HD INSIGHTS: You have been a leader in HD research for at least the last 20 years. You have an active lab at Harvard Medical School. You were the co-chair of the Huntington Study Group, and you recently accepted a full-time position at Voyager. Can you tell us what attracted you to join Voyager?
HERSCH: As I said, I started consulting for Voyager on a limited time basis, and the more work that I did with Voyager, the more excited I became at the prospects of both gene therapy itself as a treatment option, as well as the program that was developed that I could see developing there. So, I was very excited to join full-time so that I could play a more decisive role in the project.
HD INSIGHTS: When you are not working at Voyager and still working as an academic, how do you like to spend your time?
HERSCH: Going to Martha’s Vineyard with my family or otherwise spending time with my family.
HD INSIGHTS: Steve, many thanks for all your efforts, and for taking time to talk to us about the promising therapies for HD.
HERSCH: Thank you.
Voyager Therapeutics develops gene therapies, from their discovery, to their clinical development, to their commercialization, for people with neurological diseases such as PD and HD.
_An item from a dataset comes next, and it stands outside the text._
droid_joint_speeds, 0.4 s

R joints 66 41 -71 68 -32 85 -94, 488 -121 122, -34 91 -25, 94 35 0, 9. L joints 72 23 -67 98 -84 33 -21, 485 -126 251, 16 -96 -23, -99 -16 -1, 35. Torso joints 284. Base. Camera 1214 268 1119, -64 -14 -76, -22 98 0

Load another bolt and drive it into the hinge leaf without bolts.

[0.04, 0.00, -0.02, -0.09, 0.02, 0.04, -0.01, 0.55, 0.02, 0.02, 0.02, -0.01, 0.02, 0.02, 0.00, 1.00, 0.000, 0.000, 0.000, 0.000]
Voyager is particularly focused on engineering, optimizing, and manufacturing novel adeno-associated virus (AAV) vectors and dosing, including intraparenchymal, intrathecal, and intravenous delivery techniques.
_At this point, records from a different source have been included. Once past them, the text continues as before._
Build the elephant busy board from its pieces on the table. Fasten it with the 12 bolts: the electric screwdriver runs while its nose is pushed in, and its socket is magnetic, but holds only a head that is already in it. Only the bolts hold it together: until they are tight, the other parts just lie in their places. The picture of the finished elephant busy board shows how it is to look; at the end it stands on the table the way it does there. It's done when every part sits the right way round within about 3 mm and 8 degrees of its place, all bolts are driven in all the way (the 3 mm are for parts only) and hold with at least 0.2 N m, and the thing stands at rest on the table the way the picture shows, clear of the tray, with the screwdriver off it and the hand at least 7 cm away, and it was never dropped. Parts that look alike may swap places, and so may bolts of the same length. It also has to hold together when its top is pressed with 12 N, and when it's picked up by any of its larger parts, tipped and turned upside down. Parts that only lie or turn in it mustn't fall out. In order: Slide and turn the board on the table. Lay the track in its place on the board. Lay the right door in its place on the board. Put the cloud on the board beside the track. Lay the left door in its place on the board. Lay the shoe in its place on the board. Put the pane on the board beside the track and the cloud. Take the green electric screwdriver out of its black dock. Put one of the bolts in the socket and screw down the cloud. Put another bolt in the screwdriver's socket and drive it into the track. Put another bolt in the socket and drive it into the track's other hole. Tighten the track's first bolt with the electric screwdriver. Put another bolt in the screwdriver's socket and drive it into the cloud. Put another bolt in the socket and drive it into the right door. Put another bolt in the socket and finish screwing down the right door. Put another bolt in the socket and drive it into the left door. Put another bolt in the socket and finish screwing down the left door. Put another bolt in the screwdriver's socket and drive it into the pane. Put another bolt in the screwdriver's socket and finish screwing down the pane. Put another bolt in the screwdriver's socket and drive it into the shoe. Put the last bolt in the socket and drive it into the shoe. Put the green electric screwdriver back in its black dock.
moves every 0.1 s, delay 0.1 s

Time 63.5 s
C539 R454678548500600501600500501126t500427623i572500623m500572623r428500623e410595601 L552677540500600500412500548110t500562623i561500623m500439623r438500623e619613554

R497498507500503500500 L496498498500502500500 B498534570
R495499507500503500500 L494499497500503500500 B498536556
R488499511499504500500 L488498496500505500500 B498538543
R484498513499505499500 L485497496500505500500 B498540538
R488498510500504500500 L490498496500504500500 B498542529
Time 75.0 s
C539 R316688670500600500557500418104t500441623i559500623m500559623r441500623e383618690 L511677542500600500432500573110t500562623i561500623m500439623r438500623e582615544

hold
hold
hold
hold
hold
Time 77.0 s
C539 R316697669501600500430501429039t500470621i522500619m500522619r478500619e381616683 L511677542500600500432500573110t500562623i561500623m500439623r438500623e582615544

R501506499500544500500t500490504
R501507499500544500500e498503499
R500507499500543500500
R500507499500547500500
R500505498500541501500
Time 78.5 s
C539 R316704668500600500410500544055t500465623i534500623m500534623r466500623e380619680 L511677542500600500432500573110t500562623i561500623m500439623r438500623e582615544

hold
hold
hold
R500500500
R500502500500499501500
For example, in a June 2017 press release, the company announced the selection of VY-HTT01 as a clinical candidate for the treatment of HD. VYHTT01 comprises an AAV capsid and a proprietary transgene that makes use of the RNA interference pathway to selectively knock down the production of HTT messenger RNA.
“Direct delivery of VY-HTT01 to the brain with a one-time administration could potentially slow or halt the progression of this uniformly fatal disease,” the company states. Preclinical studies of the pharmacology and toxicology of VY-HTT01 are underway with a goal of filing an investigational new drug (IND) application in 2018.